1 - Tramandare ai posteri le azioni e i costumi degli uomini illustri , 848e45i usanza diffusa fin dall'antichità, neppure nel nostro tempo la nostra generazione, benché indifferente ai suoi contemporanei, l' ha tralasciato, ogni volta che qualche grande e nobile virtù ha vinto e superato il vizio comune alle piccole e grandi città, l'ignoranza del giusto e l'invidia. Ma presso gli antichi, come era facile e più alla portata di tutti compiere azioni degne di essere ricordate, così tutti i più famosi per ingegno erano indotti a tramandare il ricordo del loro valore, senza parzialità ne' interesse, dal solo premio della buona coscienza. Anzi molti hanno giudicato il narrare personalmente la loro vita un atto di fiducia nei loro costumi piuttosto che un segno di presunzione e questo non sottrasse credibilità o fu ragione di biasimo per Rutilio e per Scauro: a tal punto le virtù trovano la massima considerazione in quei medesimi tempi in cui più facilmente nascono. Ora, invece, a me che mi accingo a narrare la vita di un uomo che fu, è stato necessario chiedere indulgenza, che non avrei dovuto chiedere se lo avessi voluto accusare: tanto crudeli e ostili alle virtù sono i tempi.
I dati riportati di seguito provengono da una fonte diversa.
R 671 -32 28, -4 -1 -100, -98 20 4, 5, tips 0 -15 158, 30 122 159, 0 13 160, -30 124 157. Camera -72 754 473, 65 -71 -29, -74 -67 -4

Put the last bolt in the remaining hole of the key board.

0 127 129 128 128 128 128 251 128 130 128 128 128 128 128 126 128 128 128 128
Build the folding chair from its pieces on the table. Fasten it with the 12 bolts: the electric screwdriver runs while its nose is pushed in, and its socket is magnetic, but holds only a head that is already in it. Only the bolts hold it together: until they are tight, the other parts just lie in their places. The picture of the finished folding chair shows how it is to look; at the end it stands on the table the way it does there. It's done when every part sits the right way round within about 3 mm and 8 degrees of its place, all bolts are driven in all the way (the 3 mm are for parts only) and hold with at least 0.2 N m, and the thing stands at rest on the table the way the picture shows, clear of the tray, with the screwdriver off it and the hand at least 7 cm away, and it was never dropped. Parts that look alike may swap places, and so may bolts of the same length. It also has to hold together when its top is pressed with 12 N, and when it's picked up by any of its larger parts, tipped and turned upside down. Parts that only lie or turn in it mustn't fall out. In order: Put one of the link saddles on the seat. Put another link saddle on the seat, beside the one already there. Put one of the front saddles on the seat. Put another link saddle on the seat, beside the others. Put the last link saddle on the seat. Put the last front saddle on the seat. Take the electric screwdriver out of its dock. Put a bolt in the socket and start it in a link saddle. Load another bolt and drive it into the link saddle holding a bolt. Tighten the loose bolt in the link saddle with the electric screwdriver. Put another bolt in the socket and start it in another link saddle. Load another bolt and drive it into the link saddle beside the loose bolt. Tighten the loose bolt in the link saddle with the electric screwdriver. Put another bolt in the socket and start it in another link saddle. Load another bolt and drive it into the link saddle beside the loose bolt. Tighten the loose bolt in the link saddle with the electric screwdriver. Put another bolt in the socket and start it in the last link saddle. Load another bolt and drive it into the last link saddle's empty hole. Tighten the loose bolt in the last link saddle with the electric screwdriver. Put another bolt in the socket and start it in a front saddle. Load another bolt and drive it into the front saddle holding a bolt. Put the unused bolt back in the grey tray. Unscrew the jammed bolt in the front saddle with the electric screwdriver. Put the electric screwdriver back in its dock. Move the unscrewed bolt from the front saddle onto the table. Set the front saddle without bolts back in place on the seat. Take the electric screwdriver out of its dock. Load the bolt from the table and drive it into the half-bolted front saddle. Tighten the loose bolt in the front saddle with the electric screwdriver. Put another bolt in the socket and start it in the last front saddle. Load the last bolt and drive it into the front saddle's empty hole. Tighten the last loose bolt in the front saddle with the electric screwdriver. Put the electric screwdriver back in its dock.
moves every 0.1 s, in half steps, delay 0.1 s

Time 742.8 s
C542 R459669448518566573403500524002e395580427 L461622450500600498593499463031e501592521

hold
2 - Abbiamo  letto che, essendo stati lodati da Aruleno Rustico Peto Trasea, da Erennio Senecione Prisco Elvidio, (questo fatto) fu per loro colpa di delitto capitale, e (abbiamo letto che) non si infierì solo sulla persona degli scrittori, ma anche sui loro libri, perché fu dato ai triunviri l'incarico di bruciare nella zona del comizio, all'interno del foro, gli scritti di quei chiarissimi ingegni. Evidentemente credevano di cancellare con quelle fiamme la voce del popolo romano e la libertà del senato e la coscienza del genere umano, dopo che per giunta erano stati espulsi i filosofi ed era stata bandita ogni nobile attività, per evitare che in qualche luogo si presentasse qualche cosa onesta. Abbiamo dato certamente una grande prova di sopportazione; e come l'età antica vide quale fosse il limite estremo nella libertà, così noi (abbiamo visto quale fosse il limite estremo) nella servitù, essendoci stata tolta attraverso il sistema dello spionaggio anche la possibilità reciproca di parlare e di ascoltare. Anche la memoria avremmo perduto insieme con la voce, se fosse in nostra facoltà il dimenticare quanto il tacere.
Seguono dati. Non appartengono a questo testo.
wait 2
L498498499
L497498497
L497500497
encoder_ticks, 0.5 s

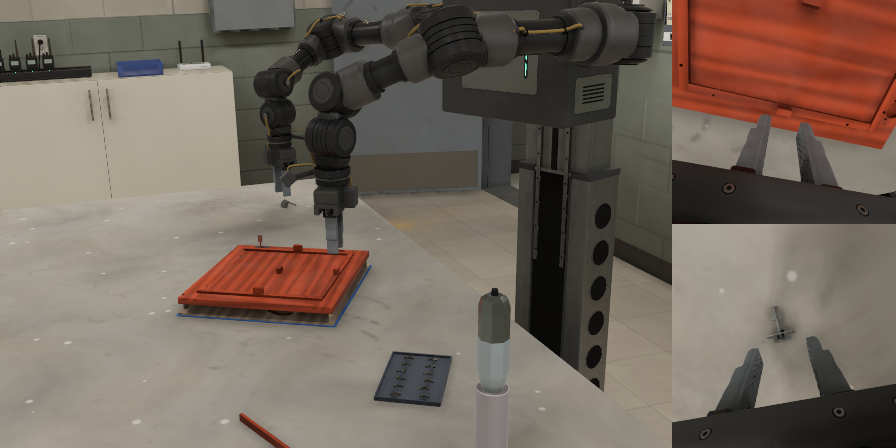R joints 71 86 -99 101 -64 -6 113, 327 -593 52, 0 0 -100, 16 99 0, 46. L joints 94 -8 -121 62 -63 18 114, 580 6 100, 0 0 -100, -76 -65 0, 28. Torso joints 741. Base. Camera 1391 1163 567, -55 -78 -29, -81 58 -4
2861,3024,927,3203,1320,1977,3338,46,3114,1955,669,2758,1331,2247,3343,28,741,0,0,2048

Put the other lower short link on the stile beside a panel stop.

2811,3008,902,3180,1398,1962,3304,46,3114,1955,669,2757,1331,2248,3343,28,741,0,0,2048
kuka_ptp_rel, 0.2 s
3 - Ora finalmente si torna a respirare; ma sebbene fin dal primo sorgere di questa felicissima epoca Nerva Cesare abbia mescolato cose in tempo incompatibili tra loro, il principato e la libertà, e (sebbene) Nerva Traiano accresca ogni giorno la prosperità dei tempi, e (sebbene) la tranquillità pubblica non abbia solo nutrito una speranza e un voto, ma (abbia assunto) anche la salda fiducia nella realizzazione del voto stesso, tuttavia, per la natura della debolezza umana, i rimedi sono più lenti dei mali; e, come i nostro corpi crescono lentamente, ma si estinguono di colpo, così si potrebbe più facilmente soffocare che richiamare in vita le attività dell'ingegno: infatti si insinua proprio il piacere dell'inerzia stessa, e l'inattività, dapprima odiosa, alla fine è amata. Che dire se per quindici anni, che sono un lungo periodo nella vita di un uomo, molti caddero per casi fortuiti, tutti i più attivi per la crudeltà del principe, siamo pochi e, per (così) dire, sopravvissuti non solo agli altri ma che a noi stessi, dopo che ci sono stati sottratti nel bel mezzo della vita tanti anni durante i quali in silenzio siamo giunti, se eravamo giovani, alla vecchiaia, e, se eravamo vecchi, quasi ai termini  estremi della vita? Non mi dispiacerà tuttavia aver composto, anche se con voce disadorna e rude, il ricordo della precedente servitù e la testimonianza dei beni presenti. Intanto questo libro, destinato a rendere onore al mio suocere Agricola, sarà lodato o almeno scusato in nome del mio affetto per lui.